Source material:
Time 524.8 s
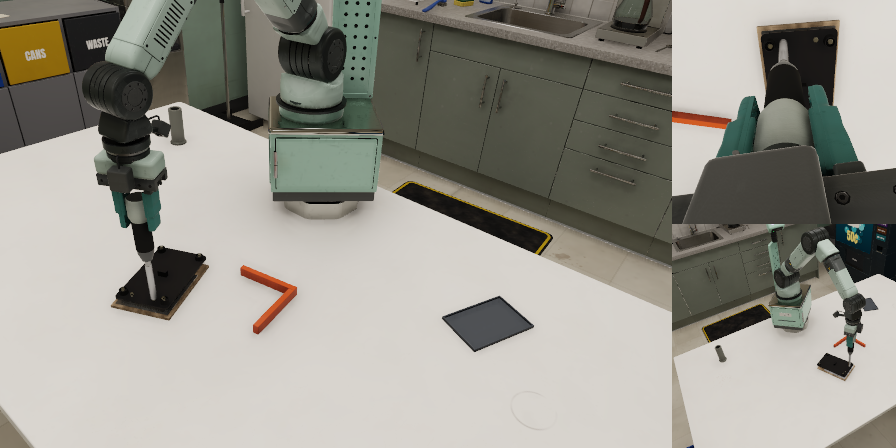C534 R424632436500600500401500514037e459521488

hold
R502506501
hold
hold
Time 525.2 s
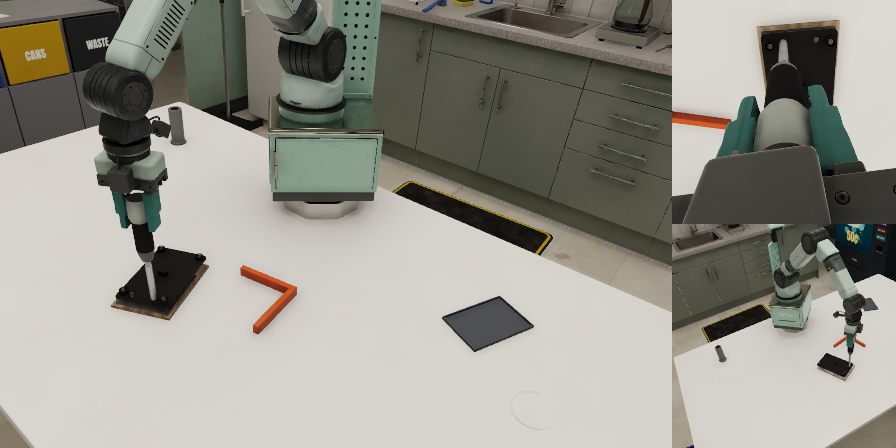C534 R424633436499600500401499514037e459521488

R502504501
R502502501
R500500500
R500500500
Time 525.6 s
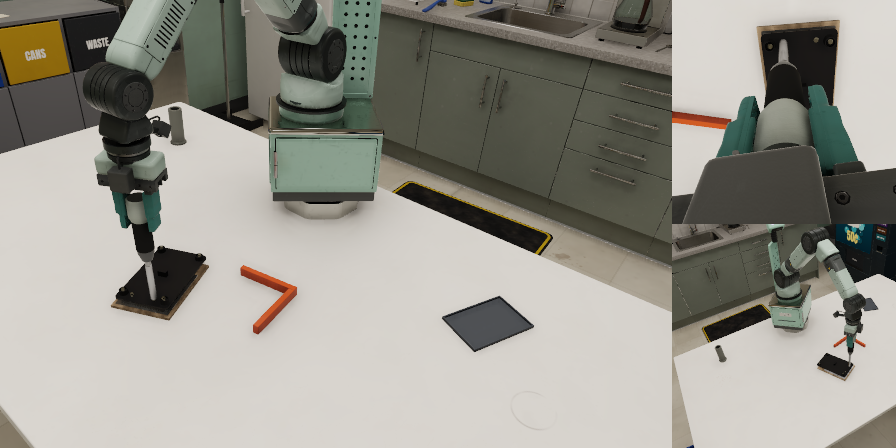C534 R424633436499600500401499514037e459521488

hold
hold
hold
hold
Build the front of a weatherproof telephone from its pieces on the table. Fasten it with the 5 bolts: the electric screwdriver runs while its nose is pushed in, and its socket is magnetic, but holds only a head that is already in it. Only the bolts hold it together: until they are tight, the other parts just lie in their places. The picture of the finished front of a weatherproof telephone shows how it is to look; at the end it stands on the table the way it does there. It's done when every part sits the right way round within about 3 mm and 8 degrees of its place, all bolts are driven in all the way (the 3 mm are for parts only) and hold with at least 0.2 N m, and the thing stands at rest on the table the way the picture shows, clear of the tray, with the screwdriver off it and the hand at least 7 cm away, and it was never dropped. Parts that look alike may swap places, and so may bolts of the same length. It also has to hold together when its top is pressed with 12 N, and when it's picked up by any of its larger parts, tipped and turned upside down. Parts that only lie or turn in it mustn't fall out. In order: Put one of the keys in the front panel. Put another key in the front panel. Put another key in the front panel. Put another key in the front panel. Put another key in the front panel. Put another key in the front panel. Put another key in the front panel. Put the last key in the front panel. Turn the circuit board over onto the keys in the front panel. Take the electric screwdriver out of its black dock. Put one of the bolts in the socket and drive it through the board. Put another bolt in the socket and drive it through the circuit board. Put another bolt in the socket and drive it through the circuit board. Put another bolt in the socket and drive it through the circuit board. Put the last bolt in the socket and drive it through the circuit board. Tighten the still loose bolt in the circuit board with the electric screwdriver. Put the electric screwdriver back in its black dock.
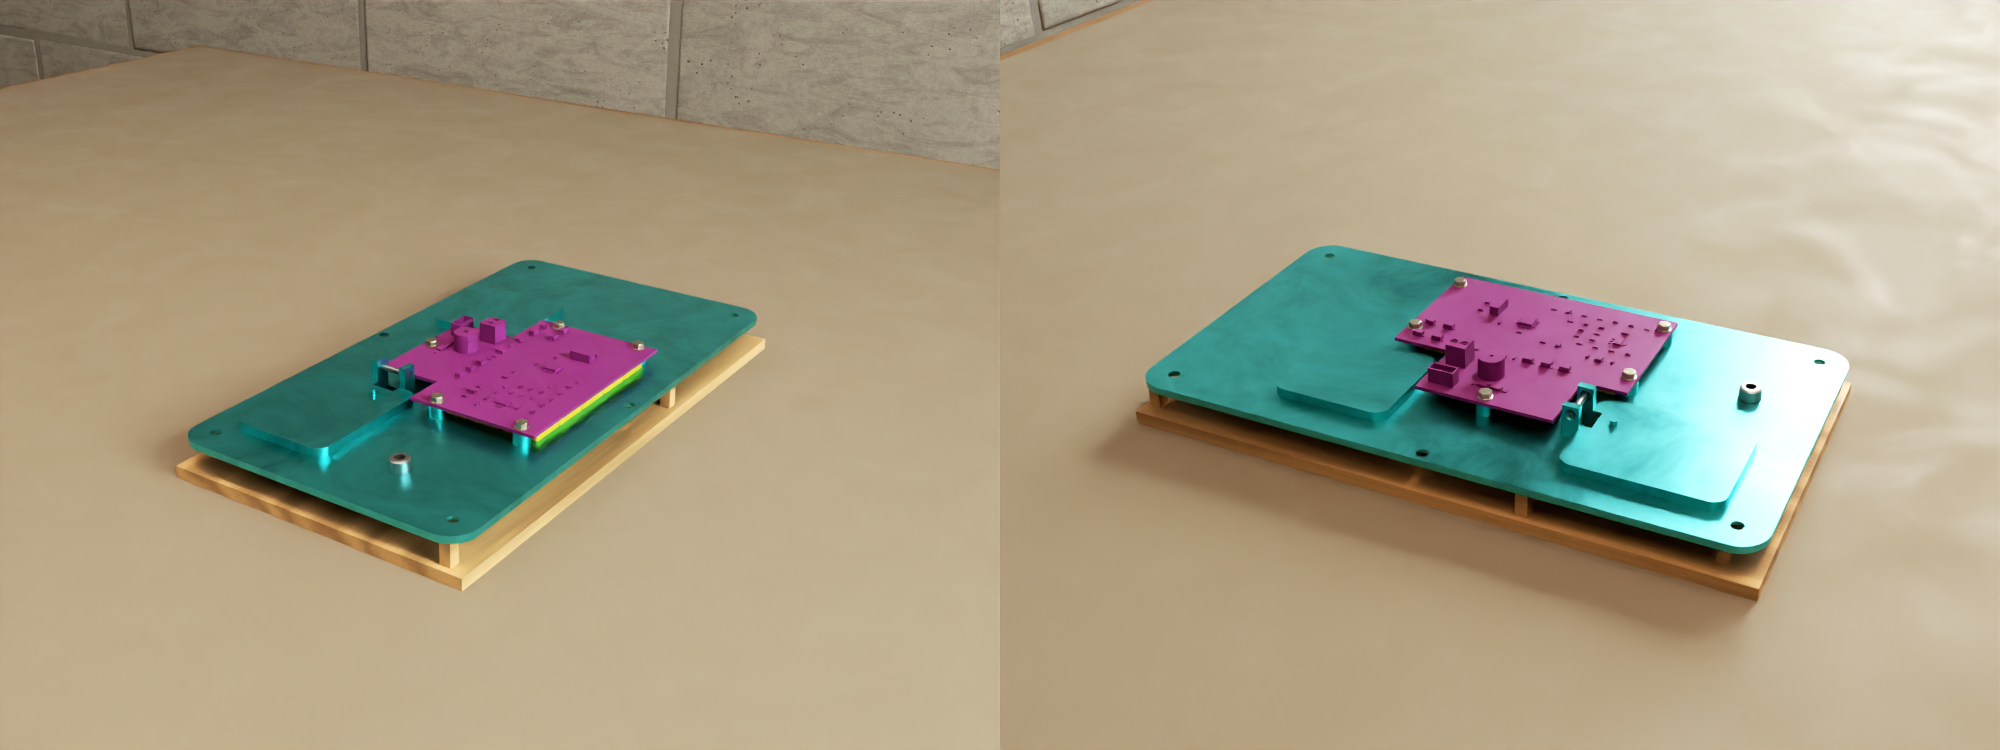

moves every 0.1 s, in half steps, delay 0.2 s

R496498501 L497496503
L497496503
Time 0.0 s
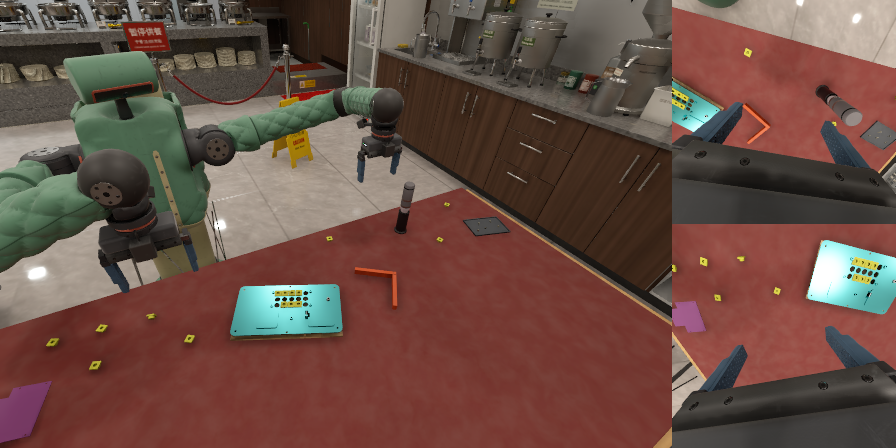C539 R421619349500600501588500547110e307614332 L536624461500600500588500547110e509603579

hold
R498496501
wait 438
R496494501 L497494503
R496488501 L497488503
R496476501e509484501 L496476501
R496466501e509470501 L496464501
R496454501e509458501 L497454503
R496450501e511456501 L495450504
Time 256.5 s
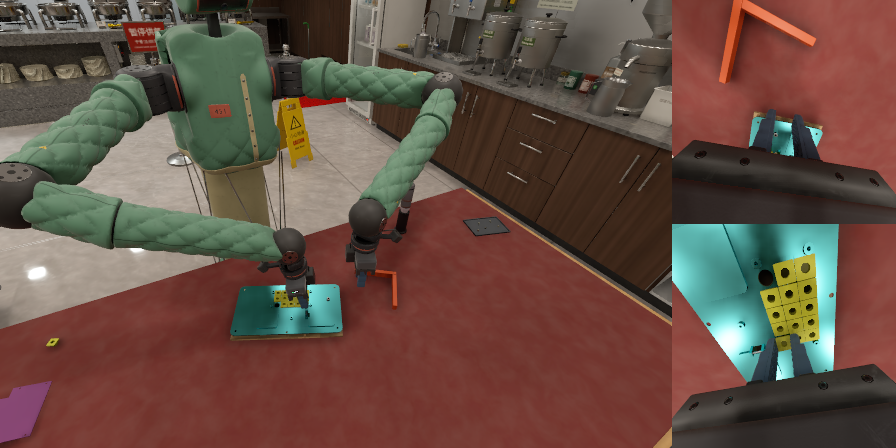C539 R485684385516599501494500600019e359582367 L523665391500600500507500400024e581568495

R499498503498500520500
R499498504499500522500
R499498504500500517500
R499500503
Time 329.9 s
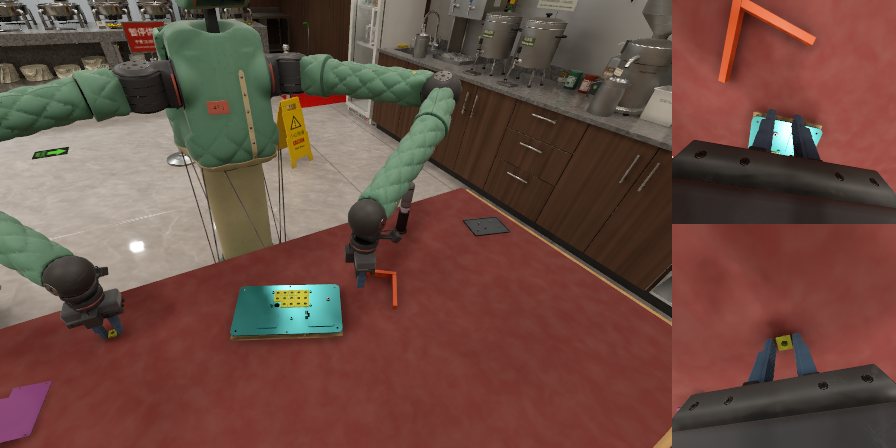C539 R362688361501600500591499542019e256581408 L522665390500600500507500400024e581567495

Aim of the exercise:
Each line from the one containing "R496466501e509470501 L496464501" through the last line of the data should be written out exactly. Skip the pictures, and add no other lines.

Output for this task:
R496466501e509470501 L496464501
R496454501e509458501 L497454503
R496450501e511456501 L495450504
Time 256.5 s
C539 R485684385516599501494500600019e359582367 L523665391500600500507500400024e581568495

R499498503498500520500
R499498504499500522500
R499498504500500517500
R499500503
Time 329.9 s
C539 R362688361501600500591499542019e256581408 L522665390500600500507500400024e581567495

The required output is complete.